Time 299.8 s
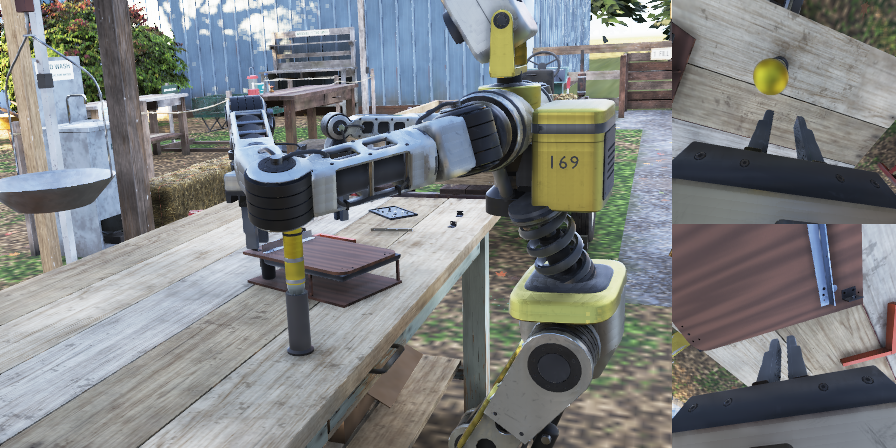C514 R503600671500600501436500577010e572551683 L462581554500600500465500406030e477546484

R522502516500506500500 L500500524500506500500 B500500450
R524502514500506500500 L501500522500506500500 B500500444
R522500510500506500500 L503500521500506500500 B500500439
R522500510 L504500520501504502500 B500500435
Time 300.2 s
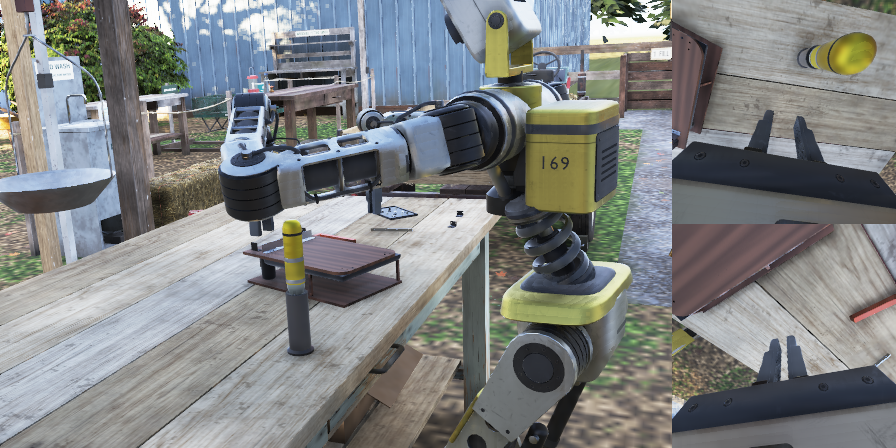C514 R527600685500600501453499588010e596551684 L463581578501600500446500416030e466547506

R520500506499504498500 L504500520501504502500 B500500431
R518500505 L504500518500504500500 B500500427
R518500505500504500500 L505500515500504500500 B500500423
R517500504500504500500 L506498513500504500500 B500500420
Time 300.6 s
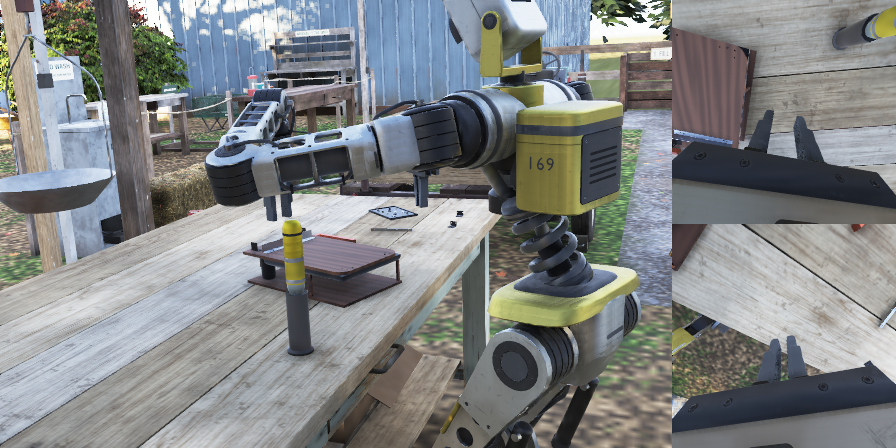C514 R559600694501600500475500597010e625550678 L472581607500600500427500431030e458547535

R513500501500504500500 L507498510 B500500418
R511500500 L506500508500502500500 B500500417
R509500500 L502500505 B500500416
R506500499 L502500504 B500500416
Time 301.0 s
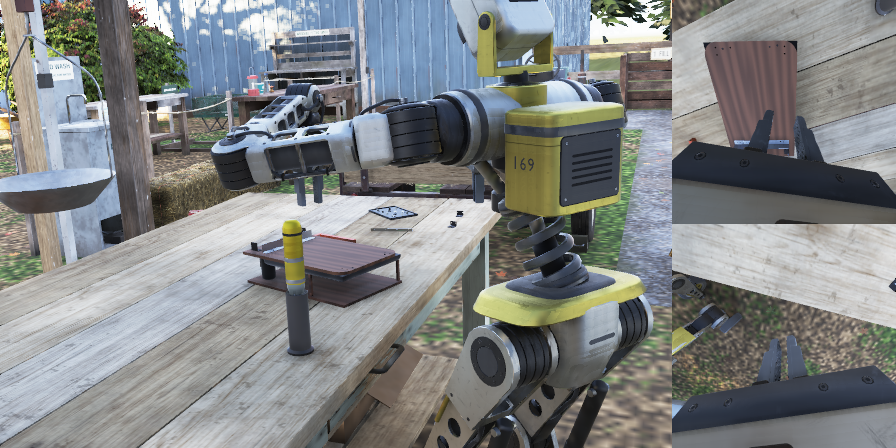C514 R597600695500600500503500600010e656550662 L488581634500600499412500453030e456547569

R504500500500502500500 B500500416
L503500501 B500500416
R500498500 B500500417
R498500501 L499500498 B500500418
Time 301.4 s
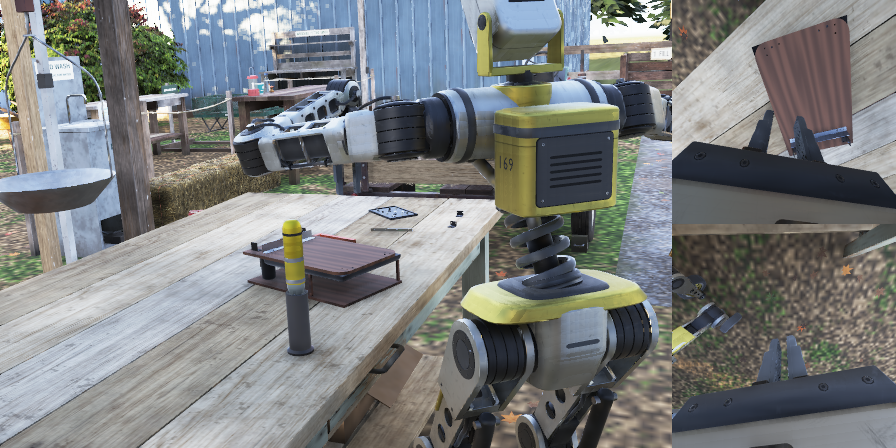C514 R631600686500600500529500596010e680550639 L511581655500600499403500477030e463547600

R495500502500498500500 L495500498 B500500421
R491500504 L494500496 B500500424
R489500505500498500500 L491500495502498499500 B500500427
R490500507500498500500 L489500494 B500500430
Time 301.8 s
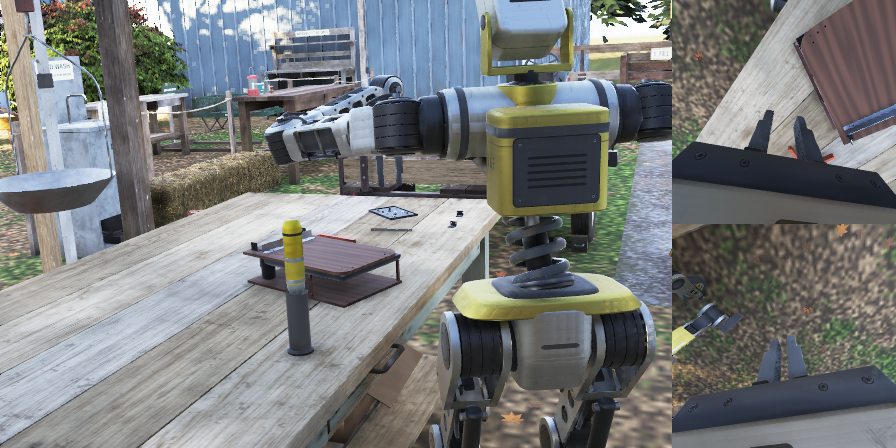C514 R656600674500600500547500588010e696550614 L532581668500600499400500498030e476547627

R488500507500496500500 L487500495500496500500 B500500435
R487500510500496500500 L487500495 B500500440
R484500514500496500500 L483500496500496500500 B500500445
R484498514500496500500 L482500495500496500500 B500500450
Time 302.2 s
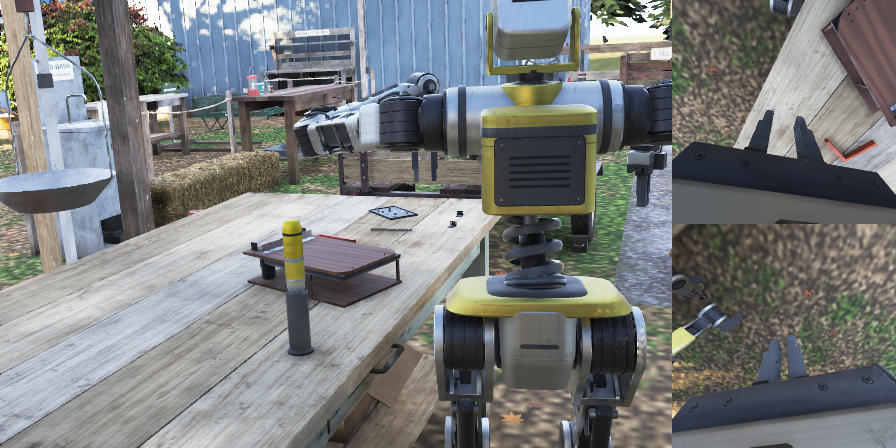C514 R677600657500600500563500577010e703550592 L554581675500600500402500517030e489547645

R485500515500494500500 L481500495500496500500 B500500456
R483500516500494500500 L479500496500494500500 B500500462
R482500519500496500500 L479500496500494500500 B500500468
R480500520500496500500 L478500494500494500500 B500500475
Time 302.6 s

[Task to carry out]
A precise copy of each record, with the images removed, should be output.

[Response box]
Time 299.8 s
C514 R503600671500600501436500577010e572551683 L462581554500600500465500406030e477546484

R522502516500506500500 L500500524500506500500 B500500450
R524502514500506500500 L501500522500506500500 B500500444
R522500510500506500500 L503500521500506500500 B500500439
R522500510 L504500520501504502500 B500500435
Time 300.2 s
C514 R527600685500600501453499588010e596551684 L463581578501600500446500416030e466547506

R520500506499504498500 L504500520501504502500 B500500431
R518500505 L504500518500504500500 B500500427
R518500505500504500500 L505500515500504500500 B500500423
R517500504500504500500 L506498513500504500500 B500500420
Time 300.6 s
C514 R559600694501600500475500597010e625550678 L472581607500600500427500431030e458547535

R513500501500504500500 L507498510 B500500418
R511500500 L506500508500502500500 B500500417
R509500500 L502500505 B500500416
R506500499 L502500504 B500500416
Time 301.0 s
C514 R597600695500600500503500600010e656550662 L488581634500600499412500453030e456547569

R504500500500502500500 B500500416
L503500501 B500500416
R500498500 B500500417
R498500501 L499500498 B500500418
Time 301.4 s
C514 R631600686500600500529500596010e680550639 L511581655500600499403500477030e463547600

R495500502500498500500 L495500498 B500500421
R491500504 L494500496 B500500424
R489500505500498500500 L491500495502498499500 B500500427
R490500507500498500500 L489500494 B500500430
Time 301.8 s
C514 R656600674500600500547500588010e696550614 L532581668500600499400500498030e476547627

R488500507500496500500 L487500495500496500500 B500500435
R487500510500496500500 L487500495 B500500440
R484500514500496500500 L483500496500496500500 B500500445
R484498514500496500500 L482500495500496500500 B500500450
Time 302.2 s
C514 R677600657500600500563500577010e703550592 L554581675500600500402500517030e489547645

R485500515500494500500 L481500495500496500500 B500500456
R483500516500494500500 L479500496500494500500 B500500462
R482500519500496500500 L479500496500494500500 B500500468
R480500520500496500500 L478500494500494500500 B500500475
Time 302.6 s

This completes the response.